Thirsting for a British beer, one of our last, we headed directly for the inn overlooking the beck, the one over the stone bridge where a willow leans over the bank. It was warm enough to sit outside by the stream, drinking Bitter (which is actually creamy and smooth), feeling luxurious, enjoying the hum of our bodies after their exertions, drinking in the beauty all around us, surprised by the sight of tourists gathered in this isolated spot. The distress that still smoldered was cooling, no longer needing to sear to do its work.

After we checked into the hostel down the road and had a rest in our bunks, we came back for a lovely dinner at the same inn by the water. Checking our weather apps, we discovered that severe weather was predicted for the next day, our walk back to Settle. A big storm Ali, the first of the season, was blowing across the northern part of the islands from the tropics. Eighty-mile-an-hour winds were forecast. Big rain. No one in the village seemed the least concerned.

We went to bed and slept well, dreaming the many dreams as we do every night here in the quiet and calm of the Yorkshire Dales. We agreed to wake up and decide then whether to continue our walk or take the one bus a day from the village to the train station at Skipton. We figured we’d walk if the morning looked at all decent.

It dawned warmish, breezy, grey and dry. We had our breakfast and picked up the packed lunch we’d asked for and set out on the “top” part of the circle walk back to Settle through Malham Cove. Why not try it. As we started out, I had no conception of the beauty we would see in the walk through the cove, nor the wildness of making our way over the high moors in high weather. We watched as a large group of walkers started out over the first part of their walk, evidently prepared, as we were, for anything.

The walk away from the village gives a deeper sense of why it has settled into its nest there in the cup. There it is protected by the trees gathered around the water, sheltered by cliffs and hills at the edges of the bowl. Having had a life there for so long, raising its sheep and cows, mining its limestone, it has blended into its landscape with the sigh of a weary body sinking into a cosy bed.

So nearby, less than a mile of walking over the Pennine Way through lanes and then fields, the limestone cliffs that surround Malham Cove begin to rise up. Just there, dwarfed as you feel, you can see how the little river flows directly into the parting of the rocks. Around the cove, the land becomes a park of green grass, oak and rowan trees, dotted with limestone rocks of all sizes, looking tended yet wild.

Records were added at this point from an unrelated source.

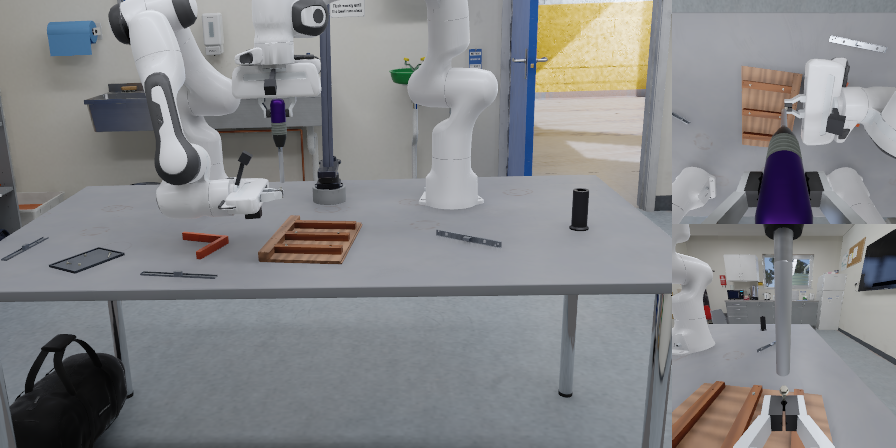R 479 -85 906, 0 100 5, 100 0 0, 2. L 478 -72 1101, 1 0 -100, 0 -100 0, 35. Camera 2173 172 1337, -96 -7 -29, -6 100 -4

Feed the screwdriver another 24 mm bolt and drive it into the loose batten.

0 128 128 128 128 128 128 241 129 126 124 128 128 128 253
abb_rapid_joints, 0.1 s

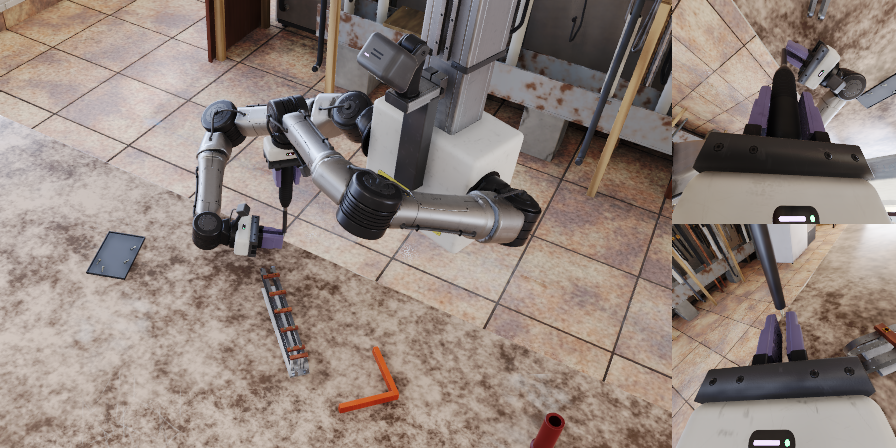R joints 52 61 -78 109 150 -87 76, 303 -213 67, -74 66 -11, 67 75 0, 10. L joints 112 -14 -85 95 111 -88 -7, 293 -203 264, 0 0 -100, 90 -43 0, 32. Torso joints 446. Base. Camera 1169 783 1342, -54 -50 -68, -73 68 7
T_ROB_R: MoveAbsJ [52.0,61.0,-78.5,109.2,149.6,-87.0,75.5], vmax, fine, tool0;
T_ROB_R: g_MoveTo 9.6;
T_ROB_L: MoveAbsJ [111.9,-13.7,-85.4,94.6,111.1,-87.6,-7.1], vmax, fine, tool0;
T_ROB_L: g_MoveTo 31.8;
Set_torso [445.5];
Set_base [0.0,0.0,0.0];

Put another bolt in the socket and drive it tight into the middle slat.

For awhile we explored the deep canyon and the waterfalls seeping between the feet of the high limestone cliffs. Eventually, we found the bridge of field stone slabs that takes you over the swollen stream to start the climb up the huge rocks of the other side of the cove. The way is made easier by a seemingly unending flight of huge limestone steps that wind their way along the side of the rocks, their scale like something made for a race of primordial giants, each turning presenting yet more shifting pictures of the widely winding valleys and softly rising hills. Winded, we paused several times to breathe it in.

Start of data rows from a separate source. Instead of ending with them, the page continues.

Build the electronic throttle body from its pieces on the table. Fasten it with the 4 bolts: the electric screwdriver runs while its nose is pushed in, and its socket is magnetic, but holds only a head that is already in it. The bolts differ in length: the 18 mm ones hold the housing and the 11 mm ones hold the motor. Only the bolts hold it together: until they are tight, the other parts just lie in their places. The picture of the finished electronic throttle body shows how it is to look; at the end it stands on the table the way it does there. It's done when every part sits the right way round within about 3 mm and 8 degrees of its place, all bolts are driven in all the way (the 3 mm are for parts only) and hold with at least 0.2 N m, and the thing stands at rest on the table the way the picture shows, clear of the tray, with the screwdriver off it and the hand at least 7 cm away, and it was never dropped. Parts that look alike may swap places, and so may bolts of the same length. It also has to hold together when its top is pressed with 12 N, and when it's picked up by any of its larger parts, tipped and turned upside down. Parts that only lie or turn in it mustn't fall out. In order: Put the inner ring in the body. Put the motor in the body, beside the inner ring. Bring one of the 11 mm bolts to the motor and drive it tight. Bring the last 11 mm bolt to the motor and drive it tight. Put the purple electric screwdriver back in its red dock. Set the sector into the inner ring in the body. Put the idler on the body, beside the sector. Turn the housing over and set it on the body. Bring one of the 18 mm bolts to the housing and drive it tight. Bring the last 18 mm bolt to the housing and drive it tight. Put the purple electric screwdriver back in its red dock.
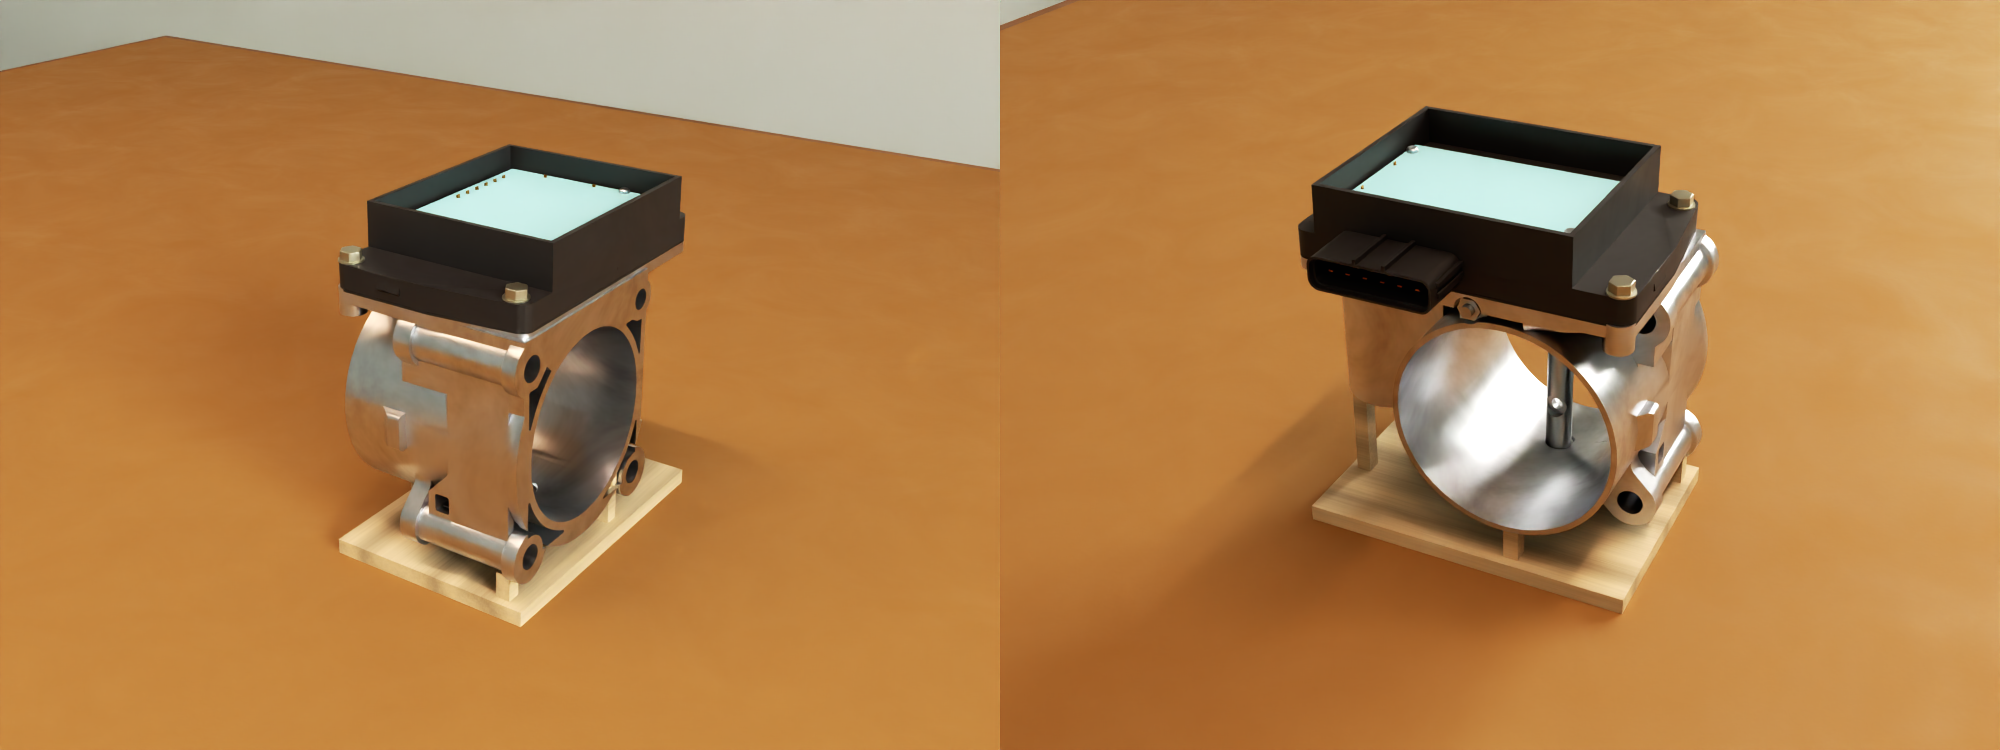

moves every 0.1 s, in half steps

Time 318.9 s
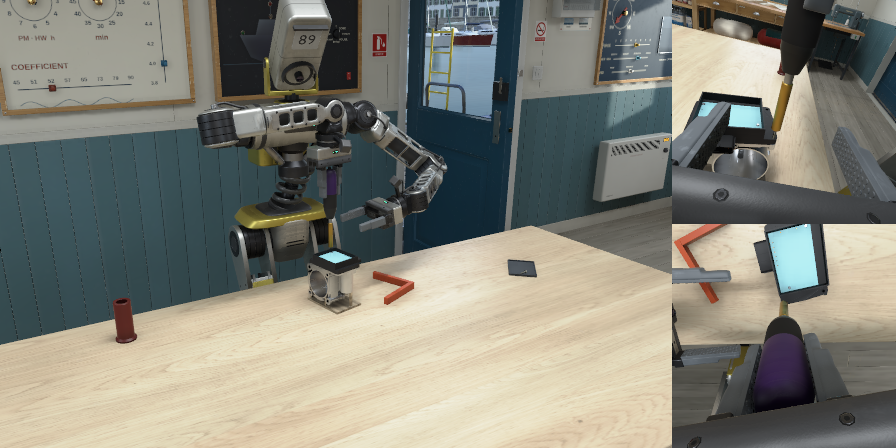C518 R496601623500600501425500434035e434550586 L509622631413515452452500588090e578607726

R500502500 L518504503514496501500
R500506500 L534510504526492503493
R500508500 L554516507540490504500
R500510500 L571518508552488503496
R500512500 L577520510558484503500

And then, unanticipated, not indicated on our map, one or two last turnings before the true top of the fells, we came upon the stretch of enormous, flat limestone rocks called a Limestone Floor. Protected from the wind and rain and foraging sheep, rare plants grow in the narrow crevices between these gigantic slabs. The sheer expanse and flatness of it, spreading towards the cliff edges and the horizon, gives a sense of the infinite. We walked from rock to rock for a bit to see more of what lay ahead, but the going was precarious enough to better be left for younger legs.

 

dav

The weather was holding as we climbed over one rise after another and came to the turnoff to Malham Tarn around a limestone outcropping. A couple whose path had converged with ours turned that way in the building wind. We kept on across the fields to follow the Pennine Way back to Settle, saving the trip to the lake for another day. So much of what we do now contains the piquant sense of a last experience of the place, greeting and parting at once. With places like these, I at least like to pretend I will return. There is so much more.

As we took the left and began crossing the next field to the gate over a road, the rain began. After climbing the first hill up to the high plateau of the moors, the wind was beginning to push the rain it in its characteristic gusts across the fields. Time to stop and put on rain pants before we got truly wet.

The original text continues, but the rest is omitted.